On Thursday 8 May 2008 the author of this website, Sebastian Hayes, gave a talk on the French nineteenth century poet, Arthur Rimbaud, at Conway Hall, Red Lion Square, London. Since there was to be a commemoration of the 1968 Paris ‘Student Revolution’ on the following Saturday at the same venue, the author angled his talk with this in mind.
Sebastian Hayes started by stating in advance that, considering the audience and the moment in time, he was not going to emphasize the specifically literary importance of Rimbaud, or his command of style, though these matters were briefly dealt with in his essay Rimbaud Revisited 1968 — 2006 which appears in his recent book, Arthur Rimbaud’s Une Saison en Enfer, A New Translation with Notes (available online from http://www.brimstonepress.co.uk). However, he did want briefly to disperse two myths, firstly that there was anything particularly remarkable in Rimbaud destroying his early work, and, secondly, that Rimbaud had a sensational sex life (as one might perhaps imagine from the recent film).

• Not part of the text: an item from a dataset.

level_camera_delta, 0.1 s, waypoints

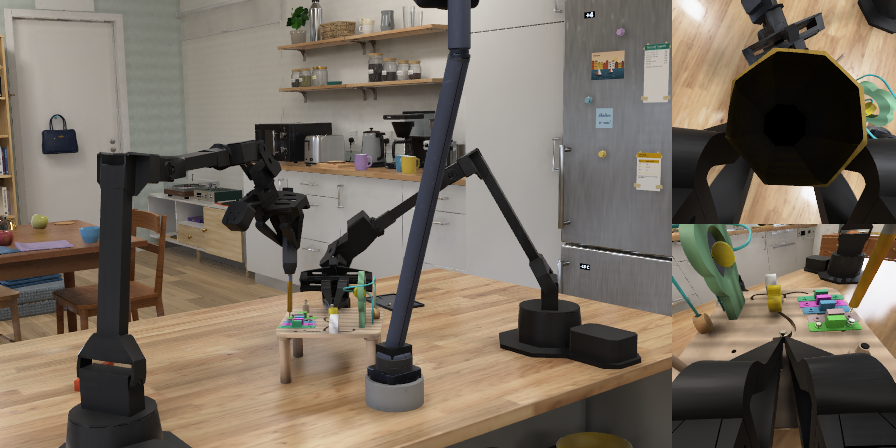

As to the first, Sebastian Hayes pointed out that it is not rare for young authors to destroy part or all of their work, either through genuine distaste, disappointment concerning publication or as a ploy to gain attention. The author himself destroyed all his writings, including Diaries, and all the books he had with him in a bonfire when he was about twenty-eight — a volume of Arthur Rimbaud and the novelette Manon Lescaut were the only books to escape the auto-da-fe. A university friend of the author, Ian Watson, informed us one day that he, likewise, had burned all his poems. What is remarkable in the case of Rimbaud is the quality of the work destroyed (or left forgotten by him) and the subsequent resolve of the writer : Rimbaud never went back to literature after his nineteenth year and even stopped reading poetry and fiction. In a letter to his mother from North Africa, the older Rimbaud confessed that “if I had a son I would want him to become an engineer, not an artist” and when Delahaye, a schoolfriendof Rimbaud’s dared to ask him if he still did any writing, Rimbaud looked at him “as if I had asked him if he still played with a stick and hoop” (Delahaye).
Far from leading an extravagant sexual life, Rimbaud as an adolescent was shy with girls and is only known to have had one long-standing relation with a woman, Argoba, an Ethiopian girl in Harar. Argoba was not ‘noble savage’ like Gauguin’s Tahitian mistresses : she dressed in European clothes, was a Catholic and liked smoking cigarettes! In Sebastian’s opinion, Rimbaud’s celebrated liaison with the French poet Verlaine was much more of an emotional than a sexual affair, and there is no evidence whatsoever that Rimbaud had any other homosexual relations. Rimbaud can certainly be claimed as a pioneer of the ‘sexual liberation’ of the Sixties but, like Moses, he never entered the Promised Land himself. (One wonders what he would make of the scene today — not much I reckon.)
The author went on to say that Rimbaud’s main preoccupation, not to say obsession, was to find a way of ‘changing the world’ by some sort of total revolution which would not only be social and political but also individual, psychological and cultural. (The English equivalent is Blake.) Une Saison en Enfer (A Season in Hell), Arthur Rimbaud’s most important work, is the record of the total collapse of such utopian hopes. The rest of Rimbaud’s life was miserable : “It is as if, once he had renounced the idea of being a ‘damned soul’, he became instead a ‘damned man’ “(Rimbaud Revisited, p. 62).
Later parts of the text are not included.